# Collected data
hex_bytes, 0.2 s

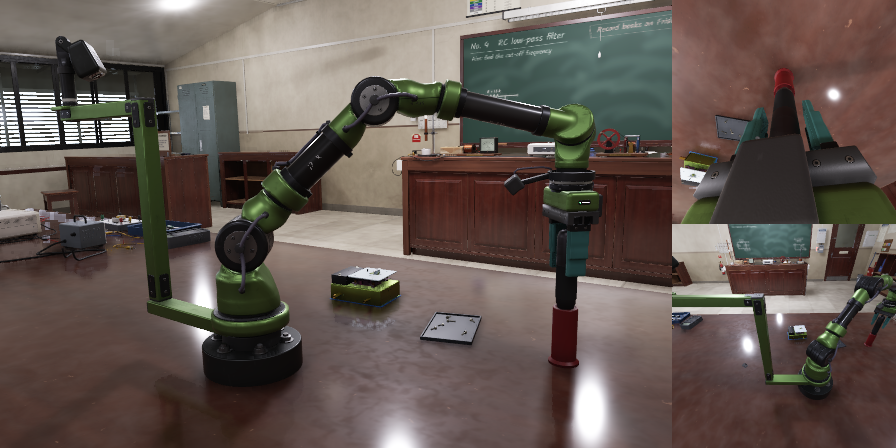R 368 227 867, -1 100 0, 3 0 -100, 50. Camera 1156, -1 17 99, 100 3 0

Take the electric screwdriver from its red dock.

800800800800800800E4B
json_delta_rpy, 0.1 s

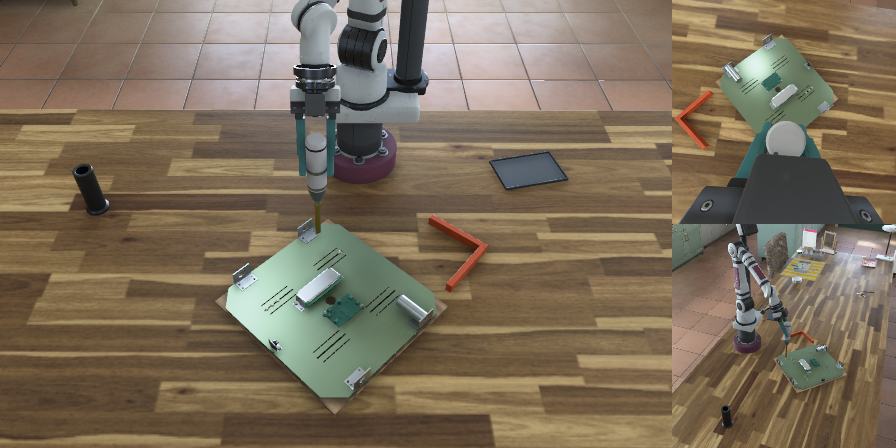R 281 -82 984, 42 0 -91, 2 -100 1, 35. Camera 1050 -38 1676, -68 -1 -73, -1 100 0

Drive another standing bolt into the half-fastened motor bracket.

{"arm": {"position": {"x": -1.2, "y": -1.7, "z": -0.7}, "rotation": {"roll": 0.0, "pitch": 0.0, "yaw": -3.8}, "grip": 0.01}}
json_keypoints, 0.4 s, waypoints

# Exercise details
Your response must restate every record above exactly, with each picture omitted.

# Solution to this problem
hex_bytes, 0.2 s

R 368 227 867, -1 100 0, 3 0 -100, 50. Camera 1156, -1 17 99, 100 3 0

Take the electric screwdriver from its red dock.

800800800800800800E4B
json_delta_rpy, 0.1 s

R 281 -82 984, 42 0 -91, 2 -100 1, 35. Camera 1050 -38 1676, -68 -1 -73, -1 100 0

Drive another standing bolt into the half-fastened motor bracket.

{"arm": {"position": {"x": -1.2, "y": -1.7, "z": -0.7}, "rotation": {"roll": 0.0, "pitch": 0.0, "yaw": -3.8}, "grip": 0.01}}
json_keypoints, 0.4 s, waypoints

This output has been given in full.